🤖 AI Summary
Existing multimodal large language models (MLLMs) exhibit significant limitations in pixel-level understanding, yet coarse-grained evaluation tasks—such as VQA and visual grounding—fail to accurately assess their fine-grained capabilities. Moreover, current segmentation approaches relying on implicit tokens and external decoders compromise the textual output space, degrade linguistic competence, and lack scalability.
Method: We propose Human-Like Mask Annotation Tasks (HLMAT), reformulating image segmentation as a multi-step text-based click decision process—enabling end-to-end pixel-level understanding and high-fidelity mask generation without architectural modifications or implicit tokens.

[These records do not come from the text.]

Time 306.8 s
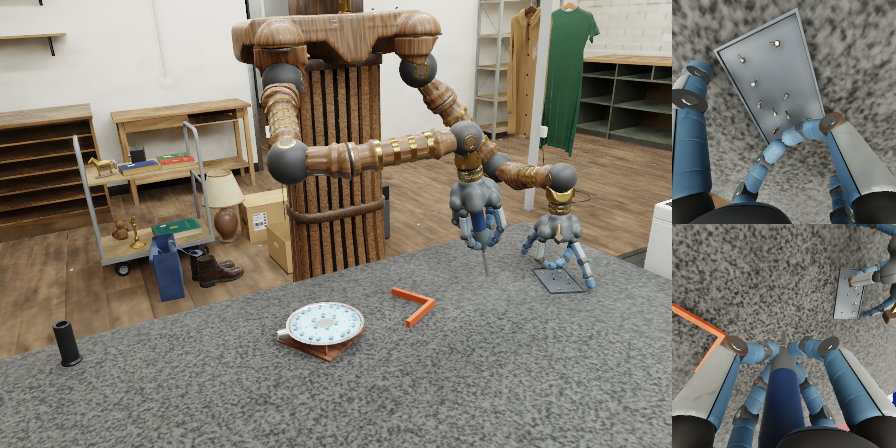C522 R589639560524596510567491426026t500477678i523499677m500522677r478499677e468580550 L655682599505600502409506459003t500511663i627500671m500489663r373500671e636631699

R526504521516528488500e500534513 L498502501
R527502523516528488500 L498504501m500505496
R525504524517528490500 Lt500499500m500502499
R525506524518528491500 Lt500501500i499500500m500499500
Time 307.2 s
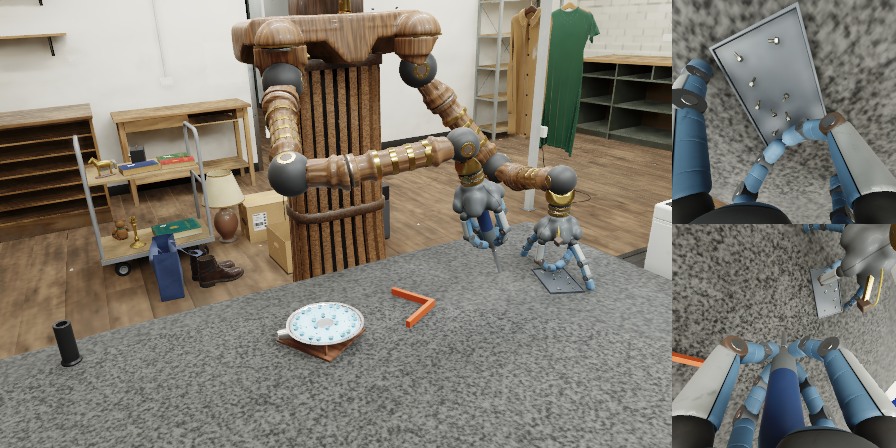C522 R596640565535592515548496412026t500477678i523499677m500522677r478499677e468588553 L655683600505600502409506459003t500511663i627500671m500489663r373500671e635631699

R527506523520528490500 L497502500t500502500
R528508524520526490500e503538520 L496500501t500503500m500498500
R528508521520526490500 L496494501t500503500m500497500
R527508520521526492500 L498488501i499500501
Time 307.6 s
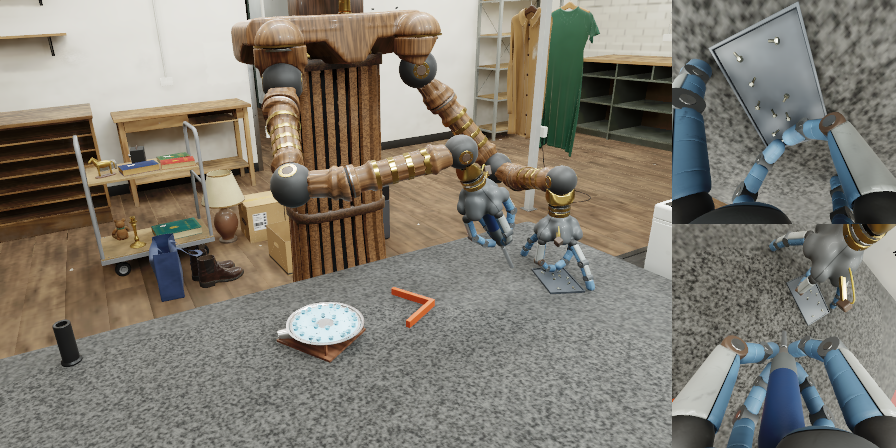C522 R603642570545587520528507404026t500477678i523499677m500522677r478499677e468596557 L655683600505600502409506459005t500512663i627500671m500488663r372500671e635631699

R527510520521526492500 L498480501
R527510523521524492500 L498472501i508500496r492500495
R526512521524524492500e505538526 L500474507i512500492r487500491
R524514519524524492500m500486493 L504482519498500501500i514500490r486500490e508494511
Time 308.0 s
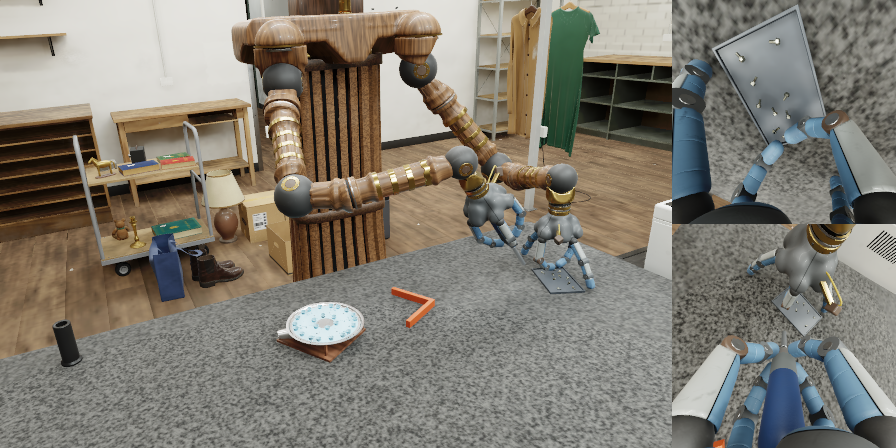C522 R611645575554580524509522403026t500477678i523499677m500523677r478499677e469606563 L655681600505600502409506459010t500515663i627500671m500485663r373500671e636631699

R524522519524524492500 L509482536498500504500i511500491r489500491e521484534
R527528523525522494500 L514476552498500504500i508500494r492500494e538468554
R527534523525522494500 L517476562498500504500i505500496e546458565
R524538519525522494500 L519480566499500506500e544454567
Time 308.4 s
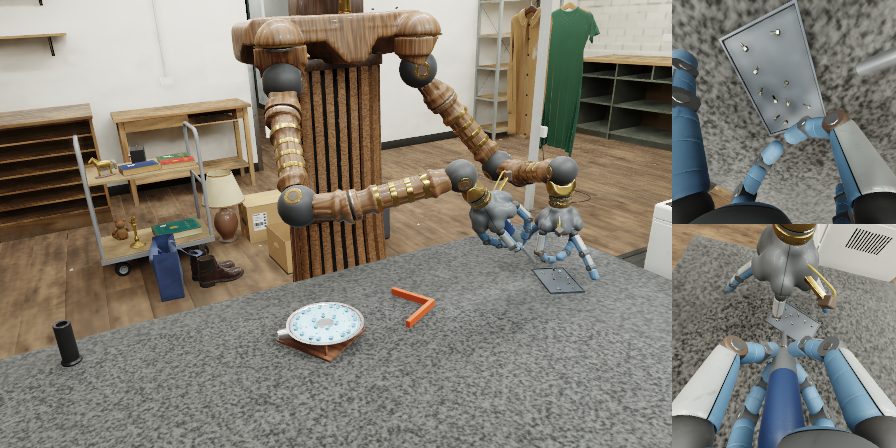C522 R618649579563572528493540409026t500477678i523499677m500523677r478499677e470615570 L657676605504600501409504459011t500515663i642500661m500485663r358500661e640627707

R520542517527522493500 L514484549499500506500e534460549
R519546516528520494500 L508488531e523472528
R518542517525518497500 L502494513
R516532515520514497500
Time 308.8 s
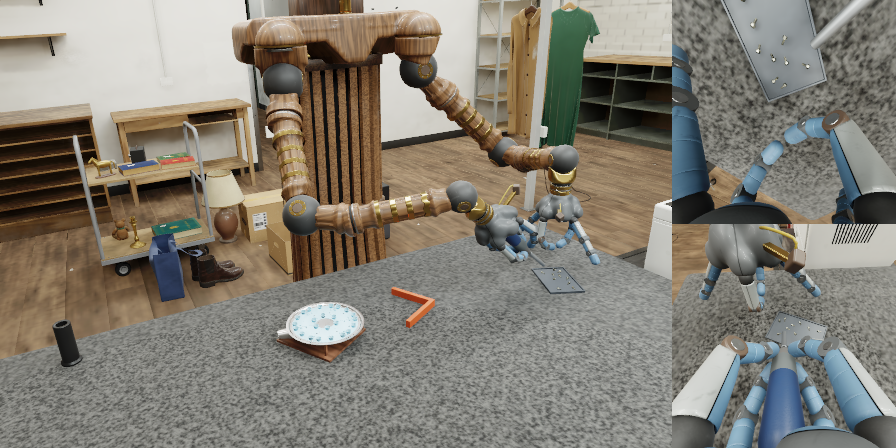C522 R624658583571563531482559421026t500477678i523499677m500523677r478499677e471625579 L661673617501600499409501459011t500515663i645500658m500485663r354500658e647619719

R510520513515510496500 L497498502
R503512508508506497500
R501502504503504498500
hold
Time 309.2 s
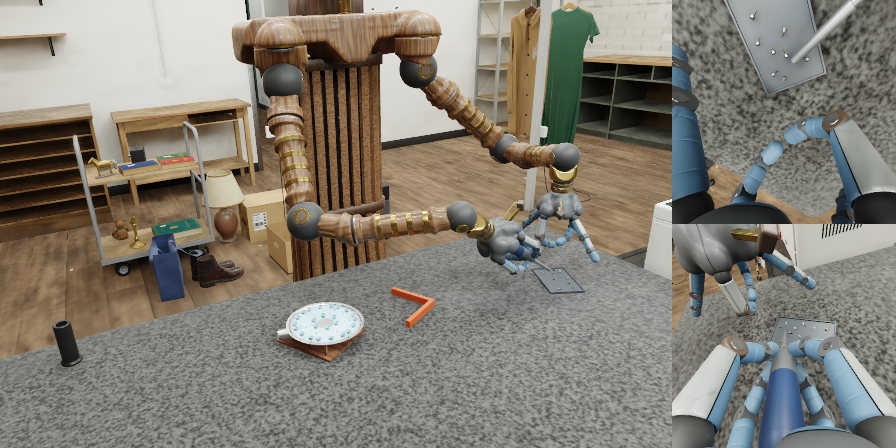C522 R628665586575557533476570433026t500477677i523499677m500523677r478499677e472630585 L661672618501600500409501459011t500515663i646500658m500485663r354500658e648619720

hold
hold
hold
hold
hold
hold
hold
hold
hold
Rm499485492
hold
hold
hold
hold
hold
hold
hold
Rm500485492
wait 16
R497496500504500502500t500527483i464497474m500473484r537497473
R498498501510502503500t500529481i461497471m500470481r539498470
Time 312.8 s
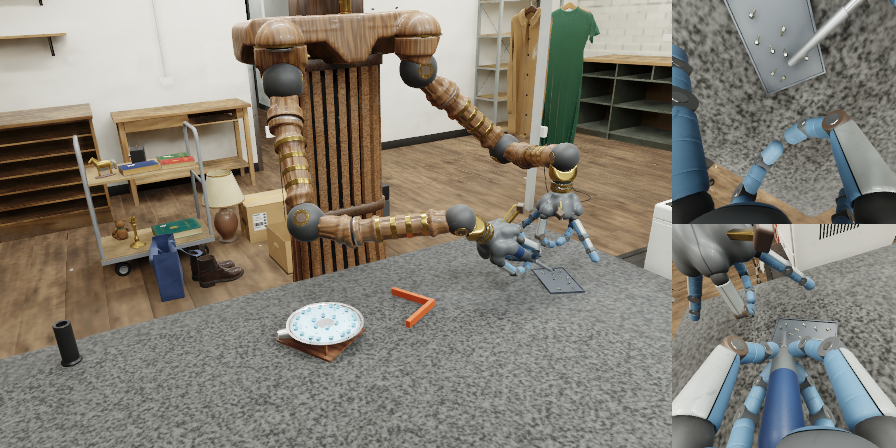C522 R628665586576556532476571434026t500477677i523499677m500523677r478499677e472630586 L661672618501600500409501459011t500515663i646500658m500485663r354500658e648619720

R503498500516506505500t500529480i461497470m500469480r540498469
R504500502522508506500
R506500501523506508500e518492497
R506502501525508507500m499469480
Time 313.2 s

Contribution/Results: We introduce the first interactive segmentation paradigm grounded in human annotation trajectories, transforming pixel-level understanding into a learnable, evaluable, multi-step visual decision task—supporting mask refinement and annotation filtering. Integrating StaR reinforcement learning, PRM-guided tree search, and text-click sequence modeling, SegAgent achieves state-of-the-art performance on standard segmentation benchmarks and establishes the first pixel-level understanding evaluation protocol tailored for MLLMs.
📝 Abstract
While MLLMs have demonstrated adequate image understanding capabilities, they still struggle with pixel-level comprehension, limiting their practical applications. Current evaluation tasks like VQA and visual grounding remain too coarse to assess fine-grained pixel comprehension accurately. Though segmentation is foundational for pixel-level understanding, existing methods often require MLLMs to generate implicit tokens, decoded through external pixel decoders. This approach disrupts the MLLM's text output space, potentially compromising language capabilities and reducing flexibility and extensibility, while failing to reflect the model's intrinsic pixel-level understanding. Thus, we introduce the Human-Like Mask Annotation Task (HLMAT), a new paradigm where MLLMs mimic human annotators using interactive segmentation tools. Modeling segmentation as a multi-step Markov Decision Process, HLMAT enables MLLMs to iteratively generate text-based click points, achieving high-quality masks without architectural changes or implicit tokens. Through this setup, we develop SegAgent, a model fine-tuned on human-like annotation trajectories, which achieves performance comparable to state-of-the-art (SOTA) methods and supports additional tasks like mask refinement and annotation filtering. HLMAT provides a protocol for assessing fine-grained pixel understanding in MLLMs and introduces a vision-centric, multi-step decision-making task that facilitates exploration of MLLMs' visual reasoning abilities. Our adaptations of policy improvement method StaR and PRM-guided tree search further enhance model robustness in complex segmentation tasks, laying a foundation for future advancements in fine-grained visual perception and multi-step decision-making for MLLMs.